We further performed two additional analyses to assess the robustness of the change in the partial correlation coefficient between Y and GST (RY–GST) and the doubling of the apparent ST variations over the past three decades. First, we examined whether data from a few extreme years might have led to the observed changes in RY–GST and ST. By performing 500-time boot-strapping analyses, we found that RY–GST robustly changed from –0.42 ± 0.21 in the first 15-year period to –0.70 ± 0.17 in the last 15-year period. The difference between the RY–GST of the two periods is significant (P < 0.01). Similarly, ST significantly (P < 0.01) increased from (–0.13 ± 0.07) t·ha-1 ·°C–1 during the first 15-year period to (–0.22 ± 0.06) t·ha-1 ·°C–1 in the last 15-year period (Appendix A Fig. S5). Thus, the increasing negative RY–GST and ST are not caused by the data from a few extreme years. Second, we tested whether the observed changes in RY–GST and ST were artefacts of selected time window lengths. We performed the same moving window analyses with a time window length varying from 10 to 17 years. The results show that, regardless of the time window length, RY–GST changes from statistically nonsignificant (P > 0.10) in the first time window to significantly negative (RY–GST < –0.68, P < 0.05) in the last time window, except for 10-year time windows, in which RY–GST is marginally significant in the last time window (RY–GST = –0.62, P < 0.10). The average increment in ST between the first and the last time windows across different time window lengths is 100% ± 49%, ranging from 55% (17-year time windows) to 177% (12-year time windows) (Appendix A Fig. S3). Thus, both the increasing negative RY–GST and the almost doubling ofST over the past three decades are robust to the choice of time window length.
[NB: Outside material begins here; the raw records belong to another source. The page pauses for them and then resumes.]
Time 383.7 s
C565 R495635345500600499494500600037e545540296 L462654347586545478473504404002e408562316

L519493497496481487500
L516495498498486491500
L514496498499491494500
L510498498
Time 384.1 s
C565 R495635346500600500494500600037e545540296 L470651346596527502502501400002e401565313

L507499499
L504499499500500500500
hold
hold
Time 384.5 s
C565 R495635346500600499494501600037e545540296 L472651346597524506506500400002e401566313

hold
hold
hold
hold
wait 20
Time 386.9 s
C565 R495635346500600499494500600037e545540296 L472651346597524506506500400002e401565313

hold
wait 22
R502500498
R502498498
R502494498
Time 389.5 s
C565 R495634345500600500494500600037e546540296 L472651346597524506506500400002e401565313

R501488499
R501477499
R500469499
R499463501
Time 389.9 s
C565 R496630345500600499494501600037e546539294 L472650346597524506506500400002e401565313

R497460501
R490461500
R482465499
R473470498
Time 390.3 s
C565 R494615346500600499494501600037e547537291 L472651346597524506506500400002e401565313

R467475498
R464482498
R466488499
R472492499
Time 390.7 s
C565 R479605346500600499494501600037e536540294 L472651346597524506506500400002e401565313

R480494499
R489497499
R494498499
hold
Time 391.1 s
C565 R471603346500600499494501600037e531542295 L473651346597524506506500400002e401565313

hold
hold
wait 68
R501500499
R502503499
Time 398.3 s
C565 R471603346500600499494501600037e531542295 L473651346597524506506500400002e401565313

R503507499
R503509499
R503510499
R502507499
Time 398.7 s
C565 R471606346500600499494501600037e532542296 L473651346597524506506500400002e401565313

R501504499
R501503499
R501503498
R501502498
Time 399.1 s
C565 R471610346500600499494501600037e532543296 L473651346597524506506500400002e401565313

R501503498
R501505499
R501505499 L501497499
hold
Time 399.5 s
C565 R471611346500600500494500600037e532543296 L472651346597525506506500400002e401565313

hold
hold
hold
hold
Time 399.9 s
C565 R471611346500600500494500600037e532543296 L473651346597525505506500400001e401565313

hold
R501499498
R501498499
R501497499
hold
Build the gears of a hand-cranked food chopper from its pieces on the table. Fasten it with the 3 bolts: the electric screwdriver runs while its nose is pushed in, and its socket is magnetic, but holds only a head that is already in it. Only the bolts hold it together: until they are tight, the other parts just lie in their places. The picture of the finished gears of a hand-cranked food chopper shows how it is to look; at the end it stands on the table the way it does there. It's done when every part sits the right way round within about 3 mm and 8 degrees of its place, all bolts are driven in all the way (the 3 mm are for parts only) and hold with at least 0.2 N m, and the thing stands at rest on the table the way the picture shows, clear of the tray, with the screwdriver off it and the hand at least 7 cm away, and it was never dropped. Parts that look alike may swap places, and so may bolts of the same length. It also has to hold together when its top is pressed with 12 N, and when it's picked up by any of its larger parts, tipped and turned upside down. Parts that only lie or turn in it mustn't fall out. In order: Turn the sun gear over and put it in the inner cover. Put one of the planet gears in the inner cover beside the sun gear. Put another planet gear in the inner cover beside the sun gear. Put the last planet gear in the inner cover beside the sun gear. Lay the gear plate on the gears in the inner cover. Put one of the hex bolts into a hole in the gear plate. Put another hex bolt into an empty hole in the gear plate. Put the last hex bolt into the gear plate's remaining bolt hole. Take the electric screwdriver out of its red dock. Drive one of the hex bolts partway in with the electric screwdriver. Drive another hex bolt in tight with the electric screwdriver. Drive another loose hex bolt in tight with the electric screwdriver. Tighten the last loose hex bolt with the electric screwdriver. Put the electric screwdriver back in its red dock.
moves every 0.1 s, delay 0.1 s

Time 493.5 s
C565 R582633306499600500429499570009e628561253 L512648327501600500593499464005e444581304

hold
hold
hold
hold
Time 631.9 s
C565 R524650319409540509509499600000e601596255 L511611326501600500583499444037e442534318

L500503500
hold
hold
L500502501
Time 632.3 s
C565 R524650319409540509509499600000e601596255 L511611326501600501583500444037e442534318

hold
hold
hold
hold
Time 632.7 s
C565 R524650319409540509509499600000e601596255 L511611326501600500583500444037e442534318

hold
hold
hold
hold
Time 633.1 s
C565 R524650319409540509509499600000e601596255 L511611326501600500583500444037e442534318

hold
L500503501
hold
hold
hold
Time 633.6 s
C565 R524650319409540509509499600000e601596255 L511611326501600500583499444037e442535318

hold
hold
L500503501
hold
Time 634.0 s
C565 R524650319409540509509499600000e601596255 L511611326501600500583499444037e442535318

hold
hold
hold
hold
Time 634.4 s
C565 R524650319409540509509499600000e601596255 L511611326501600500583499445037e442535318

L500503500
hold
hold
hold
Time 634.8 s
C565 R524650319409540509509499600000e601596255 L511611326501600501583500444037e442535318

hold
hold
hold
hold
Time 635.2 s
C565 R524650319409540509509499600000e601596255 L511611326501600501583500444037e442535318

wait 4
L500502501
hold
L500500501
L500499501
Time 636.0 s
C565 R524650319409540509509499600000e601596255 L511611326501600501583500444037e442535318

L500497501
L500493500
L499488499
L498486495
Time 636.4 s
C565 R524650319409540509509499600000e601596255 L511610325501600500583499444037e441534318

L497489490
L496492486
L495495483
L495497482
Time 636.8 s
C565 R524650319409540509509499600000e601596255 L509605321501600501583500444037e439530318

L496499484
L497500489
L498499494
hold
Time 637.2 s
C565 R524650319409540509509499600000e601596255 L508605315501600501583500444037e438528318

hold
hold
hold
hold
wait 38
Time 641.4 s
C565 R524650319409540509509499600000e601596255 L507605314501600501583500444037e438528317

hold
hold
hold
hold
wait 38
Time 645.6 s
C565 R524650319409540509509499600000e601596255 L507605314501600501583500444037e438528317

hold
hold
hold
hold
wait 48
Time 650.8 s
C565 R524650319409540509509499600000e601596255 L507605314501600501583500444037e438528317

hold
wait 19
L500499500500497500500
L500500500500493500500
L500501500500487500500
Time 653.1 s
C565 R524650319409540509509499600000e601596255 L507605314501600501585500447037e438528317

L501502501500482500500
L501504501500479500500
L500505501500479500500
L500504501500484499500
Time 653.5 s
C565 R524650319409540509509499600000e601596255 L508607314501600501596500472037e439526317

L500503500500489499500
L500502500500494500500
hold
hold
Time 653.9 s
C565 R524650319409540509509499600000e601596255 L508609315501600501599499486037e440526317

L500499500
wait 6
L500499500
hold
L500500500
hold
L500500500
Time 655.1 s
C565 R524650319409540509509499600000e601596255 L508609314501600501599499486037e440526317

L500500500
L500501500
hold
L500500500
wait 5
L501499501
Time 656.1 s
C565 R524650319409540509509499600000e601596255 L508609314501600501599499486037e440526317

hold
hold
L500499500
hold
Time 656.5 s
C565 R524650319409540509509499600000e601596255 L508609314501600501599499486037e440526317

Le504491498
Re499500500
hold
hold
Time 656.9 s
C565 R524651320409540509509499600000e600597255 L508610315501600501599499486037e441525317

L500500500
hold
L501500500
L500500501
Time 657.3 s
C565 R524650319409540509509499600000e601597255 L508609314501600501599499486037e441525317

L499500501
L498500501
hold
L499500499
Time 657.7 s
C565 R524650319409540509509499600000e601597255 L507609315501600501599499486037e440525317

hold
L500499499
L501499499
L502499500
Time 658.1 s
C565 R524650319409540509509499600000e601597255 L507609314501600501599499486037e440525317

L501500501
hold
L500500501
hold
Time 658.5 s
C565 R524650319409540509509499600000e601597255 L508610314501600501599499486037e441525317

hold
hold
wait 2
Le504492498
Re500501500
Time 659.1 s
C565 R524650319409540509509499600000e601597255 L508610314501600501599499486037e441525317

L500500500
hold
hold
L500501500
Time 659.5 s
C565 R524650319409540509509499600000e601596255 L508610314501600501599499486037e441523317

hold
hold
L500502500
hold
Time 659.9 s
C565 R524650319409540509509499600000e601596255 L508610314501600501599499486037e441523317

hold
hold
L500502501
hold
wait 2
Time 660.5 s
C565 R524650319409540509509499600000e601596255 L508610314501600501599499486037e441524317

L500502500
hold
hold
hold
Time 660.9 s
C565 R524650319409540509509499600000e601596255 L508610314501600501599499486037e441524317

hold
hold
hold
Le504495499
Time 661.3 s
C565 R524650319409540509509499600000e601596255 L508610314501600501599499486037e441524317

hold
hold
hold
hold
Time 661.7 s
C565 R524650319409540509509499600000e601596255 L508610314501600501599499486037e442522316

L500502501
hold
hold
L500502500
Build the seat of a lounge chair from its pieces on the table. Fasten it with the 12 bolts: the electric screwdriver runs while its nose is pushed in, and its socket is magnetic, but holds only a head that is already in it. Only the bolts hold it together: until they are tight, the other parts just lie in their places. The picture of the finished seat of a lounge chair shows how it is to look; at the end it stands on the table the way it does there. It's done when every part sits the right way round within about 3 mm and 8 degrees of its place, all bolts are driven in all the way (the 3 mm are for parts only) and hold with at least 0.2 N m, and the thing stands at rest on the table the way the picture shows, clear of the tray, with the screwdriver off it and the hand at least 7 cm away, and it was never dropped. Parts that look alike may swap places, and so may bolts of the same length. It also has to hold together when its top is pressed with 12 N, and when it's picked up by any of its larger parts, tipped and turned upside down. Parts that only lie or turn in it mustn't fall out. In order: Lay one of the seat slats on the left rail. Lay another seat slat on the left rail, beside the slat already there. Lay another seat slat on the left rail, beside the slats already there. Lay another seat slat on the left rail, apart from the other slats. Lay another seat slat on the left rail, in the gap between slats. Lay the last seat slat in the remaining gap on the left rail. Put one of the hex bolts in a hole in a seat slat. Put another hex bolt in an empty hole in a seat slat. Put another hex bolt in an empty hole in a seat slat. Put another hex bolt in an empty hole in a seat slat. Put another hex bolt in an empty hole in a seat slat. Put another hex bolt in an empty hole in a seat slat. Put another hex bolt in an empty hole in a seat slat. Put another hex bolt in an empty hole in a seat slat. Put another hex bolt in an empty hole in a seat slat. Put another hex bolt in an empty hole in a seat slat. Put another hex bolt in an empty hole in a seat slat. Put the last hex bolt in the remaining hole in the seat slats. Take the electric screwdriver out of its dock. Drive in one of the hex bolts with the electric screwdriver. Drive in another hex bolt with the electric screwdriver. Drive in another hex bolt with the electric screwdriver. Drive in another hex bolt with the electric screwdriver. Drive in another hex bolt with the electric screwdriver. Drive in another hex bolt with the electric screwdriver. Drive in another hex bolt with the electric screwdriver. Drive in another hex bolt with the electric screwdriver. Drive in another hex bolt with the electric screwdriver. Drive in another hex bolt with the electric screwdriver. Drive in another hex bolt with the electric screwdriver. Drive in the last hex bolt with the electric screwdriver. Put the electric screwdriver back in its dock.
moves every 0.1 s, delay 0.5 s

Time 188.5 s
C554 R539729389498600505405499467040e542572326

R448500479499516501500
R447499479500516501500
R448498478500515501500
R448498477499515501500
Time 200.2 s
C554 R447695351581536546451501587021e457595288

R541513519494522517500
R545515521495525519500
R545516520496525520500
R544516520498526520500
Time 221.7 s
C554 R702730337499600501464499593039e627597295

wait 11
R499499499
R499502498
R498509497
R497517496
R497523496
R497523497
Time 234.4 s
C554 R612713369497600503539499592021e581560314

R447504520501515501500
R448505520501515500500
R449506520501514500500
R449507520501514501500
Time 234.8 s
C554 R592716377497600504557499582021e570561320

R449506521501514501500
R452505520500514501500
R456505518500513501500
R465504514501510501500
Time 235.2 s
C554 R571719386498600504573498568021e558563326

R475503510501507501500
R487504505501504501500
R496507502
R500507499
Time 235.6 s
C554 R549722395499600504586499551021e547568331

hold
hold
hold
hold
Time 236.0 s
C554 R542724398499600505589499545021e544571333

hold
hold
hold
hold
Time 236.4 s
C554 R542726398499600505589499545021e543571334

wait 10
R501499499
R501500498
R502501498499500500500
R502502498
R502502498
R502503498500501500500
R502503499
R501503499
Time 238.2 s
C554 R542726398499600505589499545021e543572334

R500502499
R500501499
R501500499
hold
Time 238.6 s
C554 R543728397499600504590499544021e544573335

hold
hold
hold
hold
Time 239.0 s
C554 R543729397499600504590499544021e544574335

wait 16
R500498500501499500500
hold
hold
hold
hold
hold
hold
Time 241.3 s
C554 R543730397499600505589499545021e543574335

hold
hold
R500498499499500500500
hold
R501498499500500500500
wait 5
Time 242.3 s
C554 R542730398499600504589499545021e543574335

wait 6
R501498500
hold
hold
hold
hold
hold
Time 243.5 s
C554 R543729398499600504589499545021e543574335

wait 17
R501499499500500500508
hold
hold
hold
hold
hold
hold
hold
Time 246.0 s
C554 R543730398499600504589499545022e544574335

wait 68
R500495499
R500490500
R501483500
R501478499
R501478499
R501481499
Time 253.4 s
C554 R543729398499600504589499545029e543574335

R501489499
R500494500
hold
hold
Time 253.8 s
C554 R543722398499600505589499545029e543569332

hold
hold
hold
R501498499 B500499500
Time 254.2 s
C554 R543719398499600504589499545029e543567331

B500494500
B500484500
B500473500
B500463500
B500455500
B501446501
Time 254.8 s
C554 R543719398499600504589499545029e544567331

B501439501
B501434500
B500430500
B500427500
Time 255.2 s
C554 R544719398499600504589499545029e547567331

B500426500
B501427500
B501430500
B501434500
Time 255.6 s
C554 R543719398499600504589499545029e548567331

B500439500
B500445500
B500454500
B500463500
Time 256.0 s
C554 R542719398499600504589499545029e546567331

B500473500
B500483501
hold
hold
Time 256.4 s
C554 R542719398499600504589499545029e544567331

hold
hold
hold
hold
《3.3. An alarm from the emerging negative impacts of warming on the TAR》
3.3. An alarm from the emerging negative impacts of warming on the TAR
The magnitude of ST (–2%·°C–1 to –4%·°C–1 ) in the TAR during the past three decades is less than the yield loss of global barley to temperature increase (–9%·°C–1) [12]. However, the emerging negative impacts of warmer temperatures on Tibetan crop yield are particularly alarming, given previous assumptions that crop yield at high latitudes and altitudes may more or less benefit from warmer temperatures [14]. The findings may also imply that the contemporary benefits of warming on crop yield in some wet and cold regions [15] may soon disappear in the near future. Furthermore, the shift of ST from nonsignificant in the 1980s and 1990s to significantly negative in the 2000s can be associated with the rapid rise in GST (Fig. 1(c)). Figs. 3(c) and (d) show that RY–GST is strongly correlated with GST (R = –0.78, P < 0.001). This relationship does not vary much (R = –0.58, P = 0.03) when GSP and GSR are statistically controlled for. Although GSP also shows a large increasing trend (3 mm·a–1, P < 0.05; Fig. 1(c); insignificant trend of GSR in Appendix A Fig. S6), the changes in GSP and GSR are not significantly correlated with those in RY–GST in partial correlation analyses (Appendix A Fig. S7).
《Fig. 3》
Fig. 3. Temporary changes in correlation coefficients between first differences of yield and GST, and yield sensitivity to GST in the TAR. (a) Temporary changes in correlation coefficients (Rsimple and Rpartial represent ordinary and partial correlation coefficients, respectively; dashed dots represent 10% significance levels); (b) temporary changes in the GST sensitivity of crop yield (ST represents the sensitivity derived from multiple linear regressions); (c) the relationship between Rpartial and GST; (d) the relationship between ST and GST.
《4. Discussion》
4. Discussion
We propose two possible mechanisms that may explain our findings. First, given the exponential relationship between saturated water pressure and temperature [16], the same amount of temperature increase could induce a greater atmospheric water deficit in a warmer climate. Such a greater water vapor pressure deficit (VPD) can reduce stomatal conductance and thus photosynthesis [17], leading to declining crop productivity. Distinguishing direct warming impacts from indirect impacts by modifying the atmospheric water demand is not easy. However, partial correlation analyses between Y and variations in the growing-season average maximum daily temperature (Tmax) and minimum daily temperature (Tmin) showed that the partial correlation between Y and Tmin was not significant in most recent decades, and the partial correlation coefficients remained relatively stable across the study period (Fig. S8). On the contrary, the partial correlation between Y and Tmax was significant (P < 0.05) in the recent decades, and the negative partial correlation between Y and Tmax was found to be strengthening over time (Fig. S8), which explained the observed temporal changes in RY–GST. The more dominant role of daytime temperature (Tmax) in comparison with nighttime temperature (Tmin) in the yield–temperature relationship indicates that temperature impacts on photosynthetic processes, rather than on respiratory processes, are what drive the change in RY–GST, which is consistent with our first hypothesis that warming-induced higher VPD stresses crop productivity in the TAR.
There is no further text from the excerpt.